If you are young and in debt, I’m not saying it’s your fault but it is your responsibility. I’m not interested in blame or why anyone came to be in debt in the first place. This is not a moral judgement and I’m not interested in the past or in reasons, rationalisations or excuses. We are where we are and all that matters is what we do from this point onwards.
The hardest thing is often acknowledging your reality. The best way to do this is to create a spreadsheet that records how much you owe, to whom and what interest rate you are paying on the debt.
The interest rate is the speed at which your compounding machine is running backwards. The higher the interest rate, the more rapidly your net worth is shrinking. The APR stands for the annualised percentage rate, the effective interest rate you are paying. Banks and credit card companies have to show this to allow you to compare different debts on an apples to apples basis.
You can then rank the debts by interest rate (highest first) to show you where your repayment priorities should be.
If you need someone to talk to, there are sources of free and independent debt advice out there:
- The Citizens Advice Bureau
- National Debtline
These guys can give you free and impartial advice about the law and your rights. Avoid private sector debt consolidation / debt advisory services. For all I know, some may be offering a valuable service. But will people in debt problems really be able to tell the good from the bad? Probably not.
Debt makes you fragile
The problem with student loans is that they have normalised debt for an entire generation of young people. Debt is OK where it funds a productive asset (a house or medical training to become a doctor).

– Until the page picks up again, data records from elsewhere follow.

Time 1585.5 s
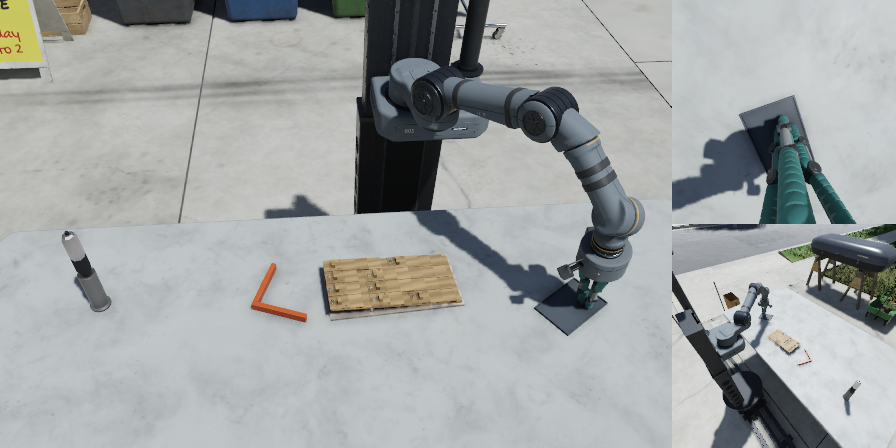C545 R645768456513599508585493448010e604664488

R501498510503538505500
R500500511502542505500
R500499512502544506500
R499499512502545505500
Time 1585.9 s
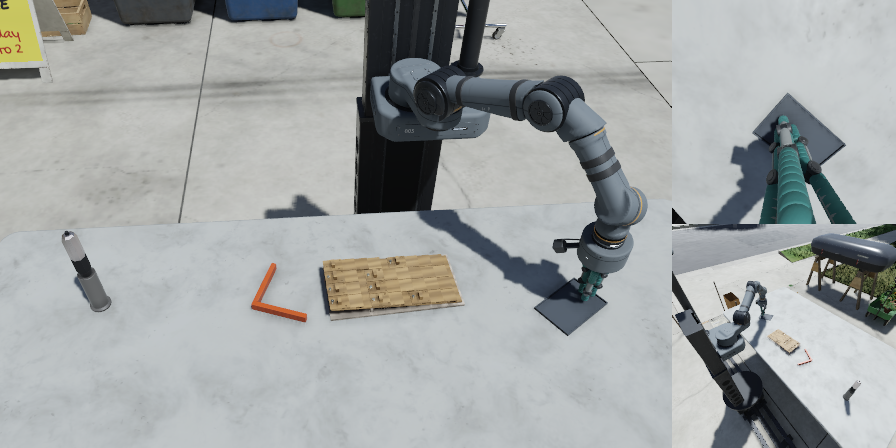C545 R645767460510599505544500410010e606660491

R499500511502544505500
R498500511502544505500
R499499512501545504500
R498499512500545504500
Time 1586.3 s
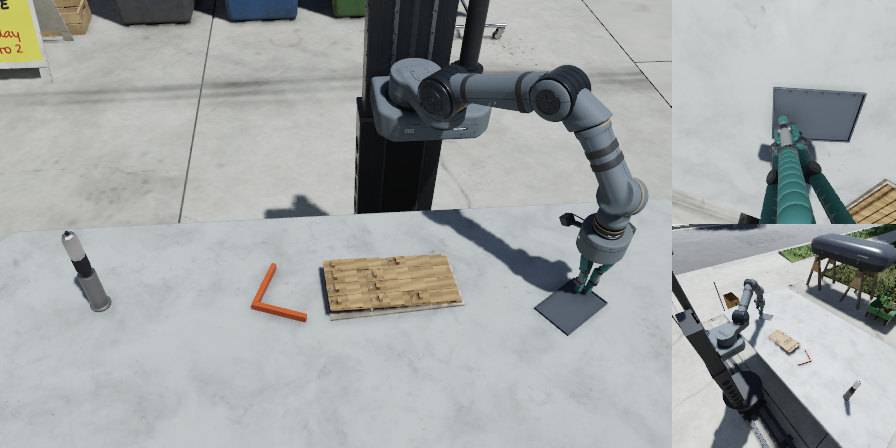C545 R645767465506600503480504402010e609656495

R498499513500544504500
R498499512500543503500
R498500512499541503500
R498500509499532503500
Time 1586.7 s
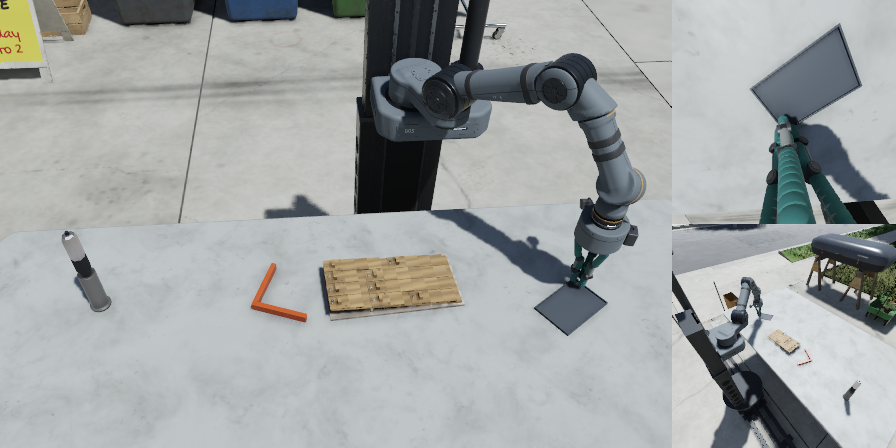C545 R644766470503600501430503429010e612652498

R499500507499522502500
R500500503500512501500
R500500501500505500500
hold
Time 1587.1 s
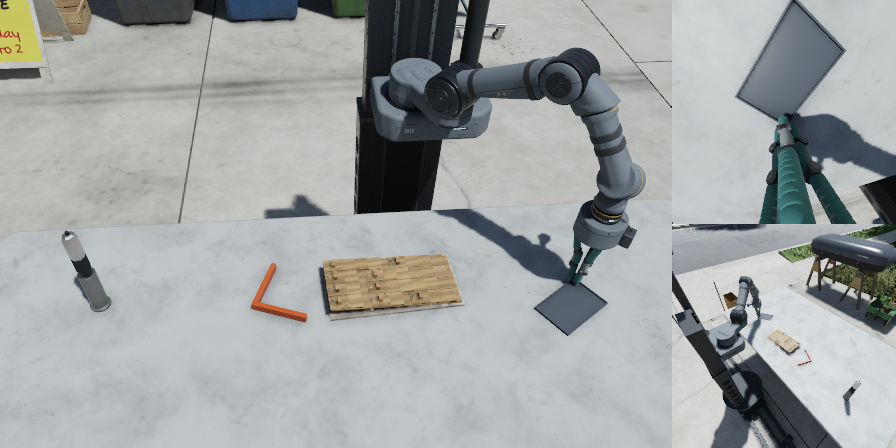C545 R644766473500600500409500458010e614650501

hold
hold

But if you start your adult life running up debt for a degree that doesn’t get you a job, for buying a car or for buying “stuff”…well that’s like starting a football match 3 -0 down.
The problem is that debt makes you fragile. If you are living paycheck to paycheck and juggling credit card balances, then one day something will happen that could bring the house of cards down. Bad things happen. Exhibit A: CV-19. This is why I don’t recommend having balances on 0% deals that you shuffle every 6 months. This is like spinning plates; one day a plate will drop. Clear all credit card balances.

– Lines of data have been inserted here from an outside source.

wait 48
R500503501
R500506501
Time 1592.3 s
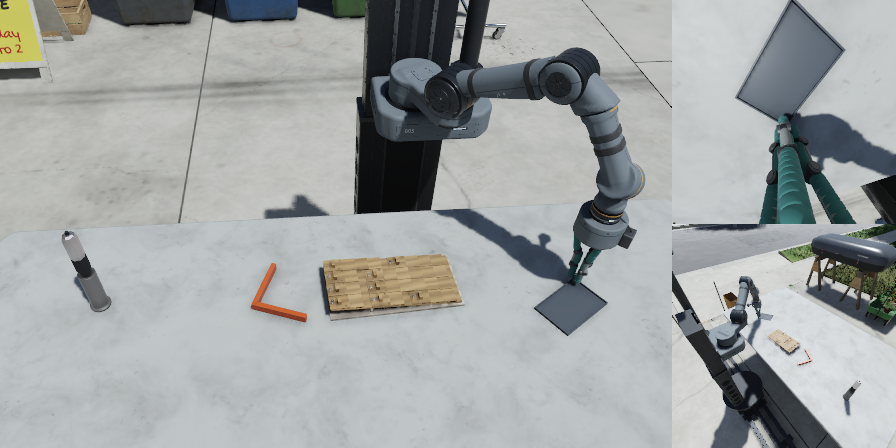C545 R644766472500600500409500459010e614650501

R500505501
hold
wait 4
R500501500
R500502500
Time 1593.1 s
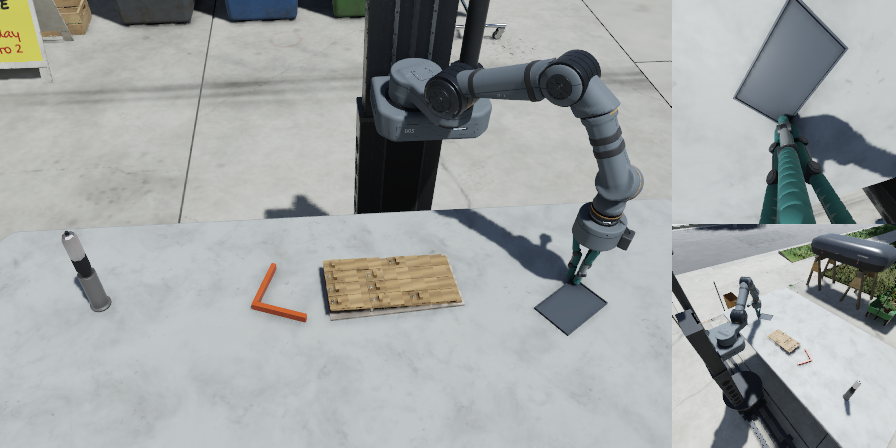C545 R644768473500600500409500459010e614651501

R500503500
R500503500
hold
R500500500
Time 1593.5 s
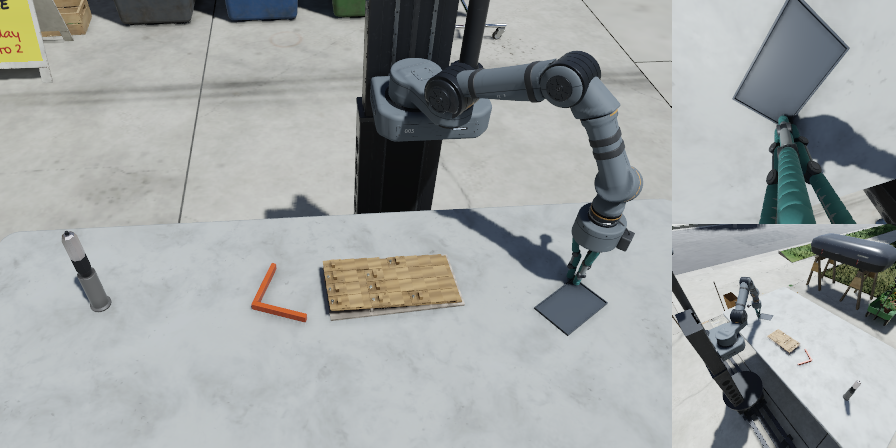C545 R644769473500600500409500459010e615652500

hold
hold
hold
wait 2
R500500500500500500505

If this sounds extreme,then consider this. Everything in moderation…including moderation. When you are you are digging your way out of a hole, the sooner its done the better.

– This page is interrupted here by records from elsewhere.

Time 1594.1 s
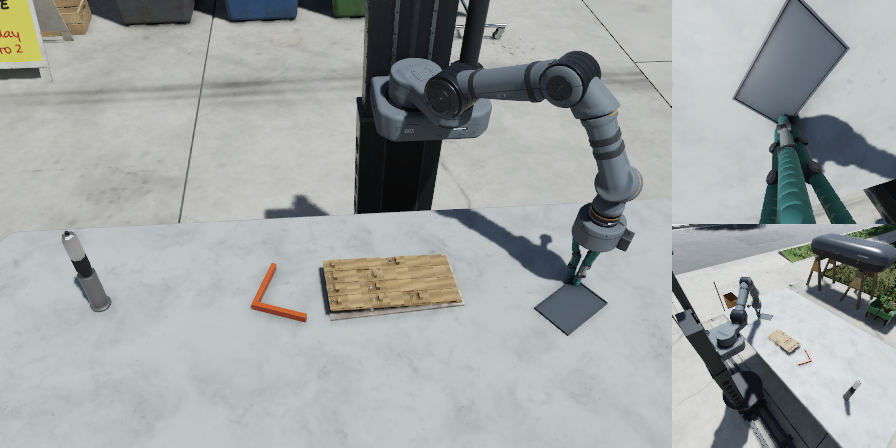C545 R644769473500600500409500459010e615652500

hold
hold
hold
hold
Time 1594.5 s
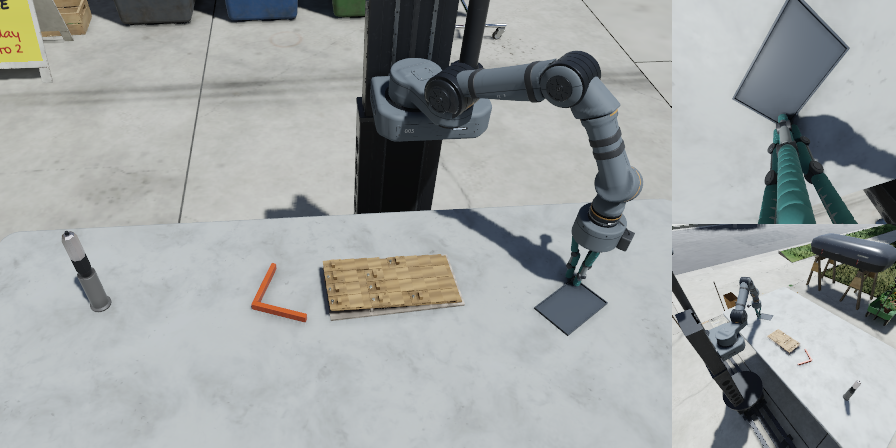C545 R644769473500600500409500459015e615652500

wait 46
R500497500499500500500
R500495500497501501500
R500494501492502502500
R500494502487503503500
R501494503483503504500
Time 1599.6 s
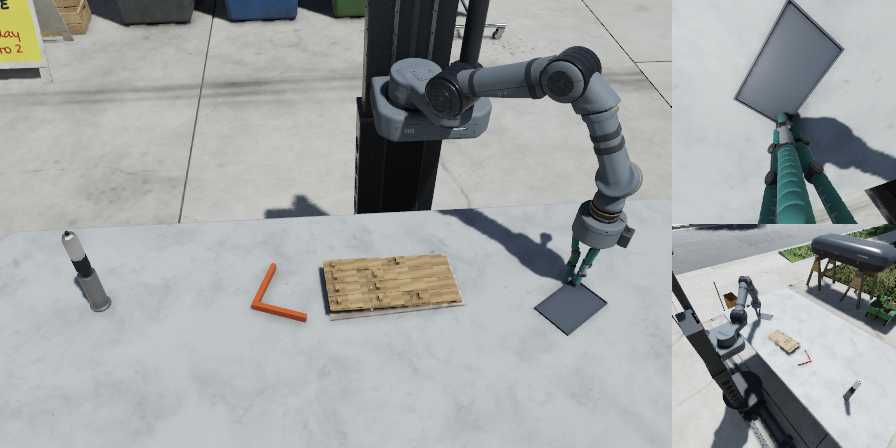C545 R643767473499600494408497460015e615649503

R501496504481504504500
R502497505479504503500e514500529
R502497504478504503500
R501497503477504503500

A lot of people think that debt is their problem. But debt is just a symptom of an underlying problem (either spending too much or earning too little). Monk Mode is a way of breaking the pattern, addressing the underlying problem and creating new habits.
Being debt-free gives you most of the benefits of financial independence
For me, the main value of the financial independence movement is what it offers everyone. I’m talking about the realisation that debt is a trap and keeping up with The Joneses is a mug’s game.
Everyone can use the tools, techniques and mindset of FI to improve their own situation and – most important of all – get out of debt.
Not all debt is bad of course. A cheap mortgage currently costs less than the 2019 inflation rate of 1.8%. This is a perfectly sensible way to finance the purchase of a flat / house / apartment and build capital as you pay down the debt. If you use leverage for a smart investment (e.g. buying low, fixing up an old flat or house and then selling high) you can make out like a bandit.
If you have paid off all your non-mortgage debt, have >40% equity value in your property, are on a cheap mortgage rate, have an emergency fund of 6m cash and are working flexibly, then you already have most of the benefits of full financial independence.
If you have cleared your mortgage as well, then I conservatively estimate that you already have ~80% of the benefits of full financial independence.
Debt is the barbed wire fence around The Prison Camp. And being debt free is like clearing the fence. It’s a beautiful feeling.